Source code available on github.
-1. At that time already a good example how NOT to measure performance as basically the trial code is too simplistic. –
Hsiuhsu
It is too trivial. It does not take into account the optimizations that the compiler does / Can do. As such it is unclea whether the numbers have any meaning. –
Hsiuhsu
Surely the point is to measure whether changing the idiom allows the compiler to optimize - for example, by removing bounds checking? –
Hinterland
Great answer, but maybe you can improve your code after you have had a look at this. I think it's worth to rerun your experiments: referencesource.microsoft.com/#mscorlib/system/text/… –
Statue
Text from comment of @martijnn2008: // read next char. The JIT optimization seems to be getting confused when // compiling "ch = *pSrc++;", so rather use "ch = *pSrc; pSrc++;" instead ch = *pSrc; pSrc++; –
Hinterland
@Hsiuhsu - what specifically would you do differently? –
Verbiage
Re "The performance benefits are not as great as you might think." This statement is over-broad, based on your tests. You have successfully shown that there isn't some dramatic gain merely by adding the
unsafe keyword, and using ptr++. That is valuable info; I appreciate that. What's missing is any insight into when unsafe might be much faster - or conversely, showing that unsafe isn't faster, in more substantial calculations. However, this is a useful starting point; thanks. –
Verbiage As was stated in other posts, you can use unsafe code in very specialised contexts to get a significant performance inprovement. One of those scenarios is iterating over arrays of value types. Using unsafe pointer arithmetic is much faster than using the usual pattern of for-loop/indexer..
struct Foo
{
int a = 1;
int b = 2;
int c = 0;
}
Foo[] fooArray = new Foo[100000];
fixed (Foo* foo = fooArray) // foo now points to the first element in the array...
{
var remaining = fooArray.length;
while (remaining-- > 0)
{
foo->c = foo->a + foo->b;
foo++; // foo now points to the next element in the array...
}
}
The main benefit here is that we've cut out array index checking entirely..
While very performant, this kind of code is hard to handle, can be quite dangerous (unsafe), and breaks some fundamental guidelines (mutable struct). But there are certainly scenarios where this is appropriate...
Another big drawback of this kind of code is that not a great proportion of C# programmers understand it or its implications. If you're working in a team, adopt the KISS principle... –
Graphemics
Are you sure that this particular example is much faster? Sun's JVM manages to make this type of code (in Java or Scala) nearly as fast as C++ with pointer arithmetic; I'm surprised that C# implementations wouldn't do the same. –
Transudation
This particular example, no, because the compiler can determine that i will never be outside the bounds of the array and thus skip array bounds checks. But the principle remains. In my particular case I have a ring-buffer implemented using an array, and a seperate Iterator object to iterate over it.

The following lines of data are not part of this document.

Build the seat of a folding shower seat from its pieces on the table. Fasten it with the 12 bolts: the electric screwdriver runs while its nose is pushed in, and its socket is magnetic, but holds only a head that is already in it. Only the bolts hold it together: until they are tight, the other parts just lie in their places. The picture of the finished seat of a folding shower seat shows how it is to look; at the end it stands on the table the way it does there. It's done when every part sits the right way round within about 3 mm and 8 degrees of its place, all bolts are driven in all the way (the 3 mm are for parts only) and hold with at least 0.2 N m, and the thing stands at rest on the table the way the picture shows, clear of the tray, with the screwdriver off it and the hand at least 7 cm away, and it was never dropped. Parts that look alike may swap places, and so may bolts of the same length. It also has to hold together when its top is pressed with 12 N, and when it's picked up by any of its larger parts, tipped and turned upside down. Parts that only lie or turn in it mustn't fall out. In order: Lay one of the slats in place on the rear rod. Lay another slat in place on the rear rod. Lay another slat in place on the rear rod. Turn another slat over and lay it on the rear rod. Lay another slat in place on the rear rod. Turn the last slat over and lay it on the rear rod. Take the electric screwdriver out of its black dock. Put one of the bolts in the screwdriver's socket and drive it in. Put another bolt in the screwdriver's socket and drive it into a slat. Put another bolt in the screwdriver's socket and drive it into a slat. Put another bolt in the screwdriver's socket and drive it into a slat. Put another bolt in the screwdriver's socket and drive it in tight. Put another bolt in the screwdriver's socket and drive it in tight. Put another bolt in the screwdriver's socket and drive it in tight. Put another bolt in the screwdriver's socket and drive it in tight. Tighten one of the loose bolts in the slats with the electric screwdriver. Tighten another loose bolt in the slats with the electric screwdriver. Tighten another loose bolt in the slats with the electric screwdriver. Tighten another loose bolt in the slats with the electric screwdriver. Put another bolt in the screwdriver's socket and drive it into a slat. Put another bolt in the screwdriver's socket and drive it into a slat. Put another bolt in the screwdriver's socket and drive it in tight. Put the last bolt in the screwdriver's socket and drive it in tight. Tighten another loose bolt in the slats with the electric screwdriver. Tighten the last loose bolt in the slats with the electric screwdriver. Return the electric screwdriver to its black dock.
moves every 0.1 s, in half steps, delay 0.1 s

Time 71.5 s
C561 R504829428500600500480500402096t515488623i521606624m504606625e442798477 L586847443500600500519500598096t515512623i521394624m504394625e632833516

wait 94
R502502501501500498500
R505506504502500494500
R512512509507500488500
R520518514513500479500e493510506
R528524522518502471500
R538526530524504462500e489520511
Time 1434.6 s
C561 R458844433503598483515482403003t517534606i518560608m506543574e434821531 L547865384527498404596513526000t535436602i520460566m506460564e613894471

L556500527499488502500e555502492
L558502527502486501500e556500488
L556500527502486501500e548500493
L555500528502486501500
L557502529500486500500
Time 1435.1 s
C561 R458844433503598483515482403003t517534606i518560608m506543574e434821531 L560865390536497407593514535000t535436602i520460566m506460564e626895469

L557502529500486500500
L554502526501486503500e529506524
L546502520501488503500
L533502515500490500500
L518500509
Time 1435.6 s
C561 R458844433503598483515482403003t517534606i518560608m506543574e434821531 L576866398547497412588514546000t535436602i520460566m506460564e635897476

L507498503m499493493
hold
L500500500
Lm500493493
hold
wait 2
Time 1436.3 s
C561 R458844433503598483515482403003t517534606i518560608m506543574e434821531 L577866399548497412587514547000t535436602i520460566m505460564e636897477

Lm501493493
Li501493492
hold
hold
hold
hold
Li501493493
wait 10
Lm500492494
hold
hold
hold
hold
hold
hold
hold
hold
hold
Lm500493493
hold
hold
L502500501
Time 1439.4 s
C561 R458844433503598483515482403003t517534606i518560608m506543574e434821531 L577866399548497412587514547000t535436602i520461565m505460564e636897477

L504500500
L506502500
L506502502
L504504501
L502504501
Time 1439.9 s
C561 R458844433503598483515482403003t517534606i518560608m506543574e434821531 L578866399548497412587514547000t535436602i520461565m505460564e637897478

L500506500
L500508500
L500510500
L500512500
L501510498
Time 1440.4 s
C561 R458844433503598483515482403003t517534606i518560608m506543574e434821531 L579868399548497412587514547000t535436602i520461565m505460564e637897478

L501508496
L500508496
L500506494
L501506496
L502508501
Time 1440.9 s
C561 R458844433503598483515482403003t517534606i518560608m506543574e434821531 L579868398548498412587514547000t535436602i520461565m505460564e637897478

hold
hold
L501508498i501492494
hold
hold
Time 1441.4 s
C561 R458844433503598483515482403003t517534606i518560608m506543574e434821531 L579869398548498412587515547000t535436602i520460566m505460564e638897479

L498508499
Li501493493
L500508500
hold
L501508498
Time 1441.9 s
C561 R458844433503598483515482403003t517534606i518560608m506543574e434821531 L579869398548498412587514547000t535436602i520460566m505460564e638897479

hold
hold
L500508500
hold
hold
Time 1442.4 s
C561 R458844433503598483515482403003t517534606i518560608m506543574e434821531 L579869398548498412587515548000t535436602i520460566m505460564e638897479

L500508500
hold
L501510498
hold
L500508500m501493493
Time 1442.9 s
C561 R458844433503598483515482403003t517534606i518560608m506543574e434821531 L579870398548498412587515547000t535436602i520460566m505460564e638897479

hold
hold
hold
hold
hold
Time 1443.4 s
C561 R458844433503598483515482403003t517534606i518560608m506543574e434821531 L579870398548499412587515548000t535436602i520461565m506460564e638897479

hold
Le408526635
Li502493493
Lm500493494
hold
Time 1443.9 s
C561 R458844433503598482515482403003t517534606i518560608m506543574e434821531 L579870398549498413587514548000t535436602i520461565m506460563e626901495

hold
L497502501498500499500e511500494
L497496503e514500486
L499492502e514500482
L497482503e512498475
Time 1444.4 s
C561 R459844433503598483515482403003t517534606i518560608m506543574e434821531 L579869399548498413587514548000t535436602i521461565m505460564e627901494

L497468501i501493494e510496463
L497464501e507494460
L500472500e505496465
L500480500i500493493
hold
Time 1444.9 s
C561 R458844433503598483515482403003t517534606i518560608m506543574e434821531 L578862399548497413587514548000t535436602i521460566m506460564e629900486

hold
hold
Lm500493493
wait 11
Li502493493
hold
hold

In this case the compiler cannot make this optimization.. –
Graphemics
Agreed on ring buffers, at least for sizes that are integer multiples of two. If it's not two, the compiler (either the real one or the just-in-time one) could conceivably observe that your test fixes the range always, and thus it doesn't need to repeat the exact same test again. I don't know whether this is done, however; haven't needed a high performance ring buffer lately. –
Transudation
Yeah, I'm not certain under what circumstances the C# jitter can determine that an array bounds check is unnecessary. I'm working with the .NET compact framework where the jitter is slightly more restricted on what optimizations it can make. It's an interesting subject though.. –
Graphemics
The javac compiler has absolutely nothing to do with runtime removal of array checks, its job has completed a long tim e beforehand. Javac aka the compiler only writes class files. The JVM is a different beast however and has different rules and so on. –
Hulk
In my tests using fixed and pointers is actually slower (Win 7, x64). Don't assume anything, you need to measure. –
Loralyn
@Loralyn yes it's highly dependent on the circumstances and scenario, as I said in my answer: "in very specialised contexts". There are times when pointer arithmetic is faster. Had I claimed that unsafe code was always faster then I would have deserved your downvote. As it is, I did not make that claim and your downvote is quite unfair. –
Graphemics
@Graphemics don't take it too personal, I just don't want people to think this answer is going to help them, so therefore I down voted it. Not that it's a bad post, but I don't think this is a good solution. Also the statement "While very performant" is not backed with any numbers, so that kind of statement is kinda misleading. –
Loralyn
Hmm. This would be more useful, if backed by a code example whose performance could be measured. Nevertheless, I do appreciate the heads up about incrementing through arrays of structs - I do a lot of that in prepping Direct3D vertex buffers. If one of those becomes a bottleneck, I know what to try next. [Though based on comments here,JIT may already be doing decent optimization for me.] –
Verbiage
A good example is image manipulations. Modifying the Pixels by using a pointer to their bytes (which requires unsafe code) is quite a bit faster.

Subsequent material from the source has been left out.